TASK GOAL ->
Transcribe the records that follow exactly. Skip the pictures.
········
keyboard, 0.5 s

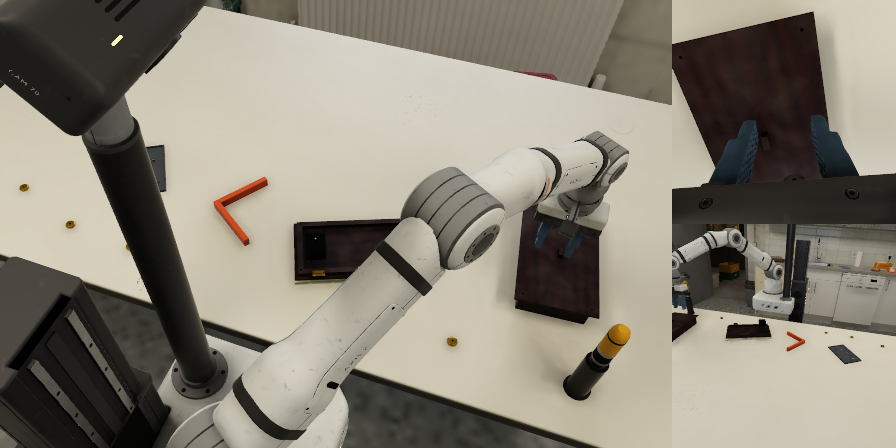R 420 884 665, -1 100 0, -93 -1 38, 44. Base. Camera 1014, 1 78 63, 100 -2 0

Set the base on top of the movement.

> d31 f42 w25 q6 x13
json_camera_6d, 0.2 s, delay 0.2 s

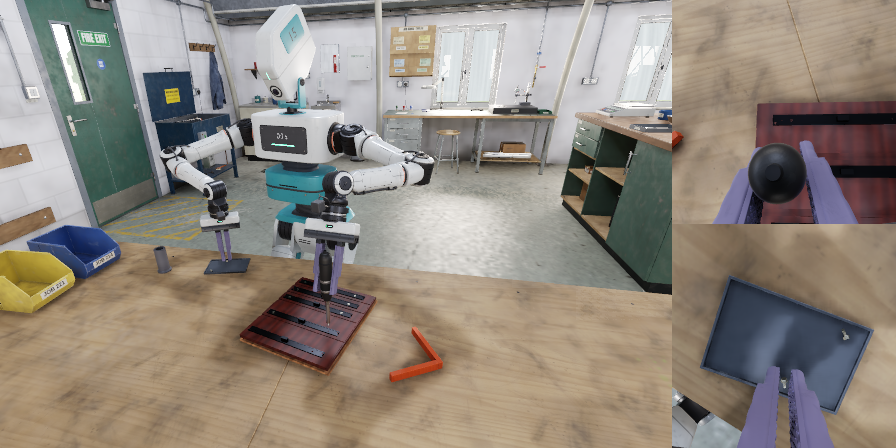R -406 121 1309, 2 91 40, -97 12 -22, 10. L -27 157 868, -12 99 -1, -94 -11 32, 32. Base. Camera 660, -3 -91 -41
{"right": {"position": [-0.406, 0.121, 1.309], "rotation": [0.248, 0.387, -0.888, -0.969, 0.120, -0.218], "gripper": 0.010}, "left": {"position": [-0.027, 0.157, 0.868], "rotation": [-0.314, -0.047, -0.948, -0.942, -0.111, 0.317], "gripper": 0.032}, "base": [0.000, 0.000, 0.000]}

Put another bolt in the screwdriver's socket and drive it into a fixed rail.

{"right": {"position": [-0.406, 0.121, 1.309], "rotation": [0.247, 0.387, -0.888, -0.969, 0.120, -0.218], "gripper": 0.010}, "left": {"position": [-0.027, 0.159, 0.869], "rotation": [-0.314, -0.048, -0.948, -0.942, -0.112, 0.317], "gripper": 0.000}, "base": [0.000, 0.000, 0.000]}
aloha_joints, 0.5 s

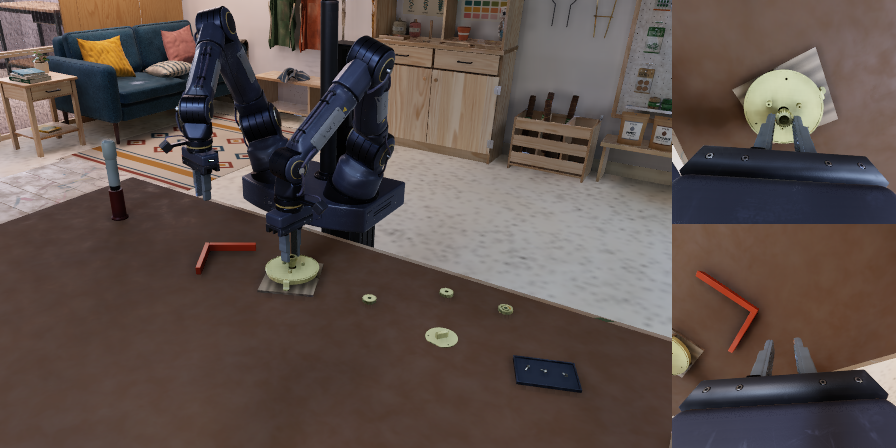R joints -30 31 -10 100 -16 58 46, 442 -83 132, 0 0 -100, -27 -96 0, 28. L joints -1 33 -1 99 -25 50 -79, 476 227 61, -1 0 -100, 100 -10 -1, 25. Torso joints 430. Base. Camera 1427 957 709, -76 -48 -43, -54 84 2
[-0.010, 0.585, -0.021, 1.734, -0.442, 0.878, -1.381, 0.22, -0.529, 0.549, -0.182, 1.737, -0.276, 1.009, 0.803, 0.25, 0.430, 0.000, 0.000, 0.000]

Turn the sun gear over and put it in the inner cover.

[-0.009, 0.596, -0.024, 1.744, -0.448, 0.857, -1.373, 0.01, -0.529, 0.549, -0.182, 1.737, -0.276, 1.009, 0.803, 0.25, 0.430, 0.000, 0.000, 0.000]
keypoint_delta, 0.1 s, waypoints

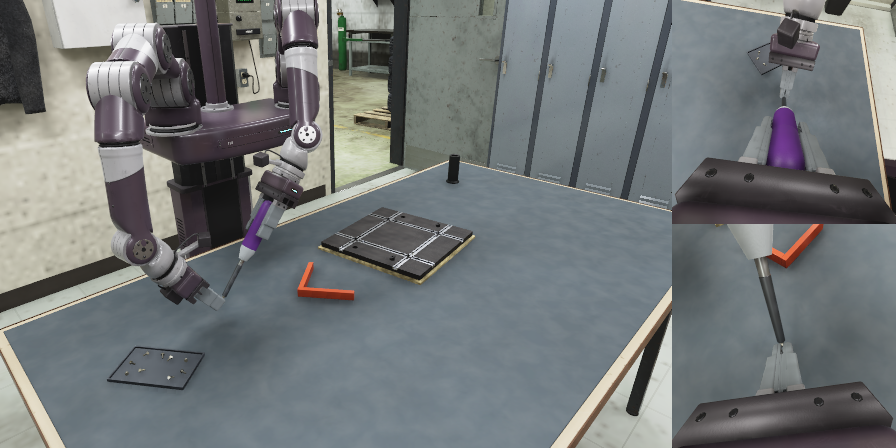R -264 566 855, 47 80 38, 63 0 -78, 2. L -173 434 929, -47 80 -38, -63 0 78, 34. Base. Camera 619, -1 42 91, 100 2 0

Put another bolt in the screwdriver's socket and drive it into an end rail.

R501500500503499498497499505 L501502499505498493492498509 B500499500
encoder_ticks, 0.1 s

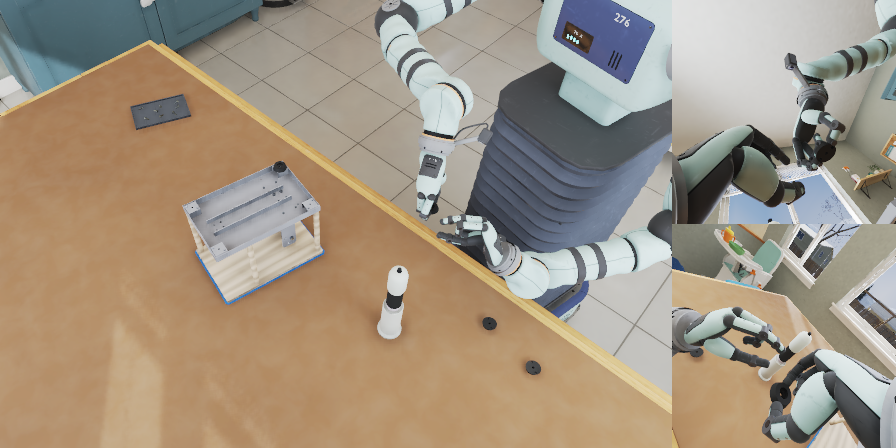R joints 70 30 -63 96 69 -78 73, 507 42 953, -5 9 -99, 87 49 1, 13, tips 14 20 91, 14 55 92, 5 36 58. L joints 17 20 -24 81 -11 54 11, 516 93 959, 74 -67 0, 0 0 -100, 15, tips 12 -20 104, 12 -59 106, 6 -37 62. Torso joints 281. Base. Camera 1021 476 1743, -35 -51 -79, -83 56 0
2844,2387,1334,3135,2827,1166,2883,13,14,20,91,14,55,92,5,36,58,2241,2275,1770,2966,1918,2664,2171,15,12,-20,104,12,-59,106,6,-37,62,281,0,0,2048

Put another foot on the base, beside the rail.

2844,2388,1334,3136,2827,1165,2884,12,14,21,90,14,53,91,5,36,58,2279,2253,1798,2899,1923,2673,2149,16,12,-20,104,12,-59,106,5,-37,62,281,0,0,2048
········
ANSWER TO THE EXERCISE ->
keyboard, 0.5 s

R 420 884 665, -1 100 0, -93 -1 38, 44. Base. Camera 1014, 1 78 63, 100 -2 0

Set the base on top of the movement.

> d31 f42 w25 q6 x13
json_camera_6d, 0.2 s, delay 0.2 s

R -406 121 1309, 2 91 40, -97 12 -22, 10. L -27 157 868, -12 99 -1, -94 -11 32, 32. Base. Camera 660, -3 -91 -41
{"right": {"position": [-0.406, 0.121, 1.309], "rotation": [0.248, 0.387, -0.888, -0.969, 0.120, -0.218], "gripper": 0.010}, "left": {"position": [-0.027, 0.157, 0.868], "rotation": [-0.314, -0.047, -0.948, -0.942, -0.111, 0.317], "gripper": 0.032}, "base": [0.000, 0.000, 0.000]}

Put another bolt in the screwdriver's socket and drive it into a fixed rail.

{"right": {"position": [-0.406, 0.121, 1.309], "rotation": [0.247, 0.387, -0.888, -0.969, 0.120, -0.218], "gripper": 0.010}, "left": {"position": [-0.027, 0.159, 0.869], "rotation": [-0.314, -0.048, -0.948, -0.942, -0.112, 0.317], "gripper": 0.000}, "base": [0.000, 0.000, 0.000]}
aloha_joints, 0.5 s

R joints -30 31 -10 100 -16 58 46, 442 -83 132, 0 0 -100, -27 -96 0, 28. L joints -1 33 -1 99 -25 50 -79, 476 227 61, -1 0 -100, 100 -10 -1, 25. Torso joints 430. Base. Camera 1427 957 709, -76 -48 -43, -54 84 2
[-0.010, 0.585, -0.021, 1.734, -0.442, 0.878, -1.381, 0.22, -0.529, 0.549, -0.182, 1.737, -0.276, 1.009, 0.803, 0.25, 0.430, 0.000, 0.000, 0.000]

Turn the sun gear over and put it in the inner cover.

[-0.009, 0.596, -0.024, 1.744, -0.448, 0.857, -1.373, 0.01, -0.529, 0.549, -0.182, 1.737, -0.276, 1.009, 0.803, 0.25, 0.430, 0.000, 0.000, 0.000]
keypoint_delta, 0.1 s, waypoints

R -264 566 855, 47 80 38, 63 0 -78, 2. L -173 434 929, -47 80 -38, -63 0 78, 34. Base. Camera 619, -1 42 91, 100 2 0

Put another bolt in the screwdriver's socket and drive it into an end rail.

R501500500503499498497499505 L501502499505498493492498509 B500499500
encoder_ticks, 0.1 s

R joints 70 30 -63 96 69 -78 73, 507 42 953, -5 9 -99, 87 49 1, 13, tips 14 20 91, 14 55 92, 5 36 58. L joints 17 20 -24 81 -11 54 11, 516 93 959, 74 -67 0, 0 0 -100, 15, tips 12 -20 104, 12 -59 106, 6 -37 62. Torso joints 281. Base. Camera 1021 476 1743, -35 -51 -79, -83 56 0
2844,2387,1334,3135,2827,1166,2883,13,14,20,91,14,55,92,5,36,58,2241,2275,1770,2966,1918,2664,2171,15,12,-20,104,12,-59,106,6,-37,62,281,0,0,2048

Put another foot on the base, beside the rail.

2844,2388,1334,3136,2827,1165,2884,12,14,21,90,14,53,91,5,36,58,2279,2253,1798,2899,1923,2673,2149,16,12,-20,104,12,-59,106,5,-37,62,281,0,0,2048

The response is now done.